What is “Big Data,” really?
The term “big data” has been thrown around a lot over the last few years. But what is it really? Although there is some debate over the specifics, the most well-known definition has to do with “The 3 Vs.” Coined by Gartner’s Doug Laney (over 12 years ago), the three Vs are: Volume, Velocity, and Variety. Essentially, big data is the concept that businesses are dealing with dramatically increasing amounts of data (volume), faster data generation/delivery (velocity), and data coming from more and more sources (variety) than ever before. The off-shoot of this, now part of the generally understood definition, is that somewhere within these mass collections of data are valuable insights for businesses; insights that can be used to improve operations and effectively increase bottom lines.
But that seems to make sense, so why the “hype?”
The issue with big data is not that it is a made-up concept or even that it’s necessarily misunderstood. Where the dreaded “hype” comes in actually has to do with the businesses that produce solutions to solely deal with big data and the organizations that jump to buy those solutions.

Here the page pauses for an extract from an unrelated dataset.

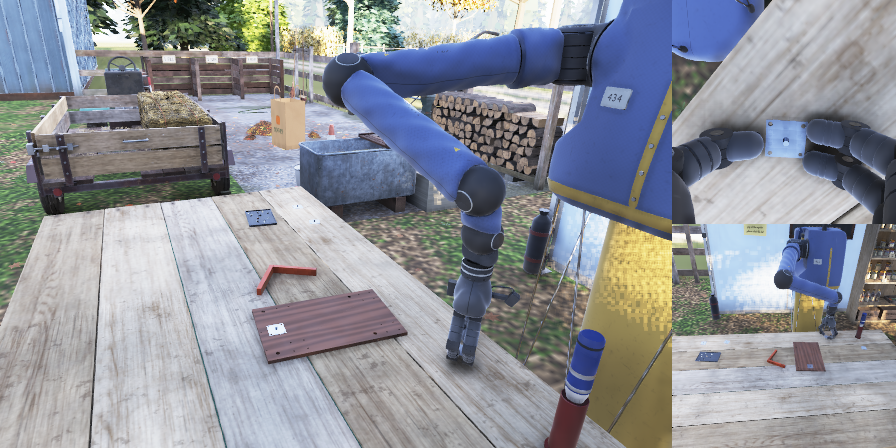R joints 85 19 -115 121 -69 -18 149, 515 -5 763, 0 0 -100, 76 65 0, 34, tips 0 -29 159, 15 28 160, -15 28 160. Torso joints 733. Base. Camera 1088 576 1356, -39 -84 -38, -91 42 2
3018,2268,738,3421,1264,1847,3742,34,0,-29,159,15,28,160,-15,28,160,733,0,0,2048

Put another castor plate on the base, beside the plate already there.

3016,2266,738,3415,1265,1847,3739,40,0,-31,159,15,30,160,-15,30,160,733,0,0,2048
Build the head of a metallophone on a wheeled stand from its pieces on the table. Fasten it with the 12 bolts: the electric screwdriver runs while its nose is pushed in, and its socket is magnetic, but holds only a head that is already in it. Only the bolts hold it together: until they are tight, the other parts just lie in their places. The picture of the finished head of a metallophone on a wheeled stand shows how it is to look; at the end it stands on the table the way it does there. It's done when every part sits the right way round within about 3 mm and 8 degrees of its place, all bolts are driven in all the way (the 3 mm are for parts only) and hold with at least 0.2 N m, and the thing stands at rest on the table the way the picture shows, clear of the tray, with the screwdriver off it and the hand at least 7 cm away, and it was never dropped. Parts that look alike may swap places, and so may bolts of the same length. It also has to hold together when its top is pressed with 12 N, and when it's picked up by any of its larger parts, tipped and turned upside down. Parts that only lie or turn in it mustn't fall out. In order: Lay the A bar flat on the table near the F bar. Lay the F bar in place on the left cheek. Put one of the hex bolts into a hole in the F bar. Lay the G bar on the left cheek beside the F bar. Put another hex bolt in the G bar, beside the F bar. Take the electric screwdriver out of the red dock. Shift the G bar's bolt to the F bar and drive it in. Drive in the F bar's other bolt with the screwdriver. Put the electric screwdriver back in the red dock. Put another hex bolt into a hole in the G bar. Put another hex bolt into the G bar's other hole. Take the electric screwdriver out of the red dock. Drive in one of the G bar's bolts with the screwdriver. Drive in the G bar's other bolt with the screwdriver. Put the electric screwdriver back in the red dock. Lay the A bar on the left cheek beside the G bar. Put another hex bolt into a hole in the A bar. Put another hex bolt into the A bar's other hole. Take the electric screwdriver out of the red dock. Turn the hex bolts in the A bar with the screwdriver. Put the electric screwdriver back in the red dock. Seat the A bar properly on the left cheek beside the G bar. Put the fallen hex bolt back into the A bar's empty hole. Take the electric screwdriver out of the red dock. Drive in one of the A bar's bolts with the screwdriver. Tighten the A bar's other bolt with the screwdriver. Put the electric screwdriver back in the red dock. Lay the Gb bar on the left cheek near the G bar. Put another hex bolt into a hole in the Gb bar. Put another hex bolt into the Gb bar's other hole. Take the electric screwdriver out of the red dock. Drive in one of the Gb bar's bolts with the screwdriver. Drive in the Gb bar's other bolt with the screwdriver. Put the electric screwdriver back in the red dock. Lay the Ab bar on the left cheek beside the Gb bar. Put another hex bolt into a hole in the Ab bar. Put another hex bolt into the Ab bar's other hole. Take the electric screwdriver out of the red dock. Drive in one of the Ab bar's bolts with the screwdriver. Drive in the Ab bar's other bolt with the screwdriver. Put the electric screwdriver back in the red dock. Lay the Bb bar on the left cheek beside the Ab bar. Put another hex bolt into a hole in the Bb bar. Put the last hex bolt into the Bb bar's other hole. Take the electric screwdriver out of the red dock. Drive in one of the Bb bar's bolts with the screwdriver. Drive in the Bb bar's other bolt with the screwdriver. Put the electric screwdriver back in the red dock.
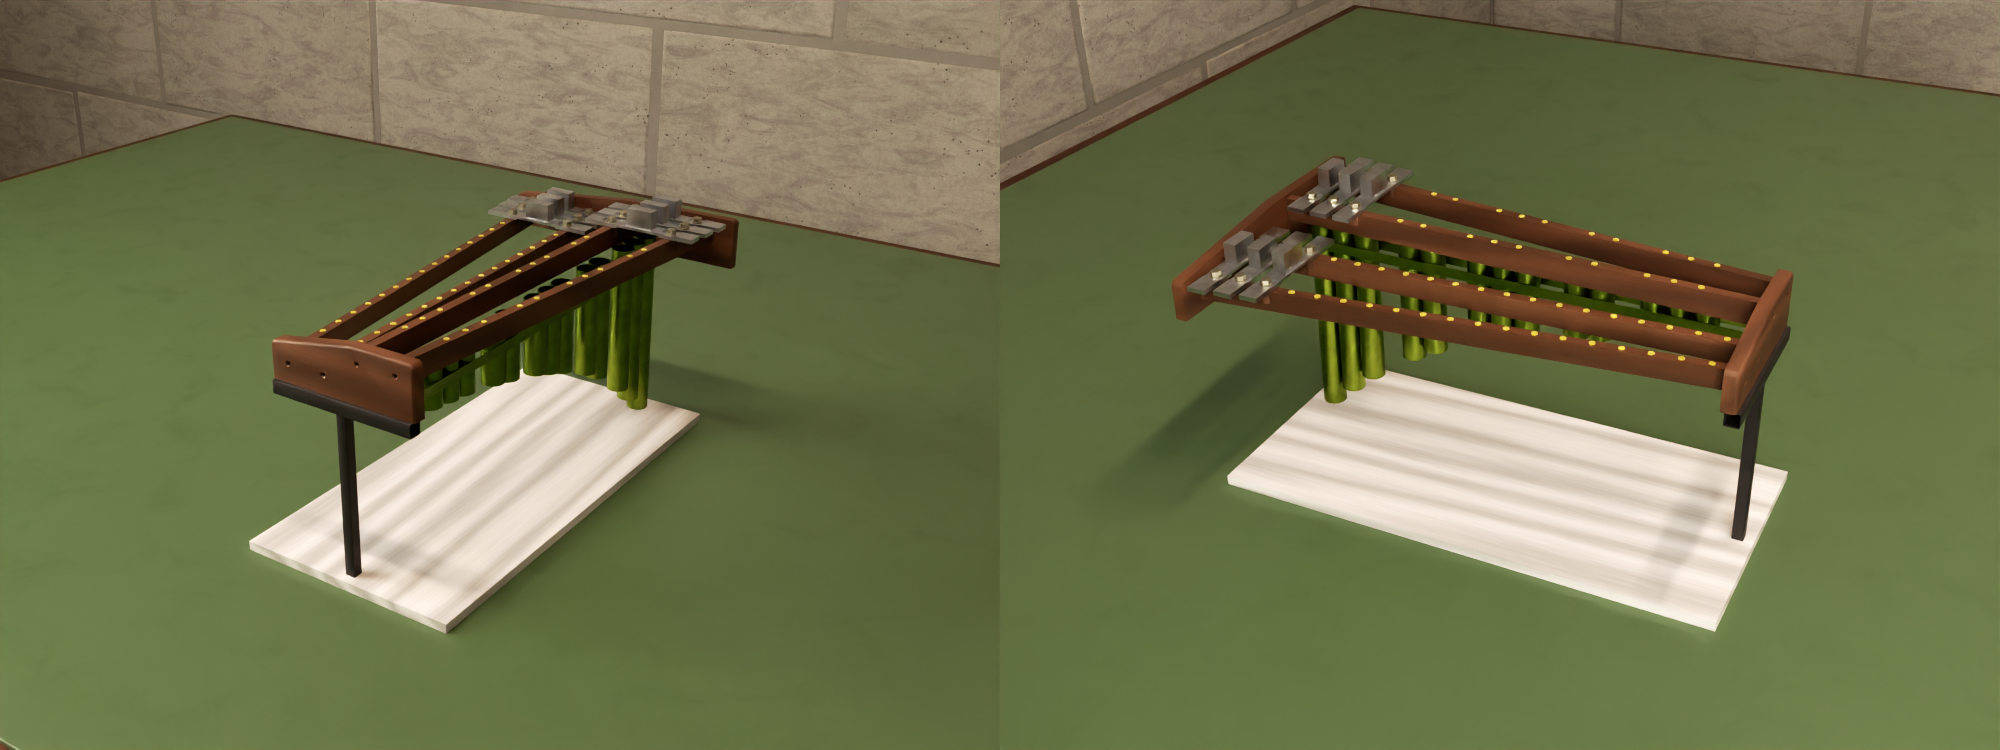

The truth of the matter is, big data is not new. Ever since the beginning of the digital age and the ability of companies to collect data from multiple sources, there has been a need for solutions to help manage that data. When the term “big data” became popular, however, the market experienced a surge of start-up and big name companies capitalizing on the “hype” and vying to become the provider who could best handle big data. Early adopters jumped on the proverbial bandwagon and eventually big data solutions became the must-have for modern business.
Ok, so what does “The Hype Cycle” have to say about big data?
If you haven’t heard of research house Gartner’s “The Hype Cycle” before, you’re not alone. In technology and research circles, however, it has become fairly prominent and is considered a reliable tool for predicting the life cycle of any given “hyped” technology. We won’t delve into specifics here, but do take a minute to look over the hype cycle chart below.
According to some industry experts, big data solutions are beginning to lead into the “Trough of Disillusionment” phase of the cycle. Essentially what this means is that at the beginning, these new technologies came onto the market promising all kinds of benefits; some realistic, some not. At its peak, or “The Peak of Inflated Expectations,” businesses were expecting the world from these new technologies and willing to take risks and spend money acquiring them. Now that these solutions have been around a while, however, unrealistic expectations have left businesses disillusioned, and the reality of what big data solutions can and cannot provide is beginning to be realized. According to the Hype Cycle, then, the big data hype is on a downward slope. Businesses will begin to spend less money on these solutions and be more weary of the promised benefits.
So the point is…?
All of this essentially goes to show that with any technology “hype,” the initial boom of interest and investment doesn’t last forever. The lesson to take away from this is that businesses, especially SMBs with a more limited budget and less ability to take risks, should be aware that the next “big thing” isn’t always the best thing. There is something to be said for the tried-and-true, and sometimes the best thing to do is to wait for the bandwagon to pass and see what is left behind.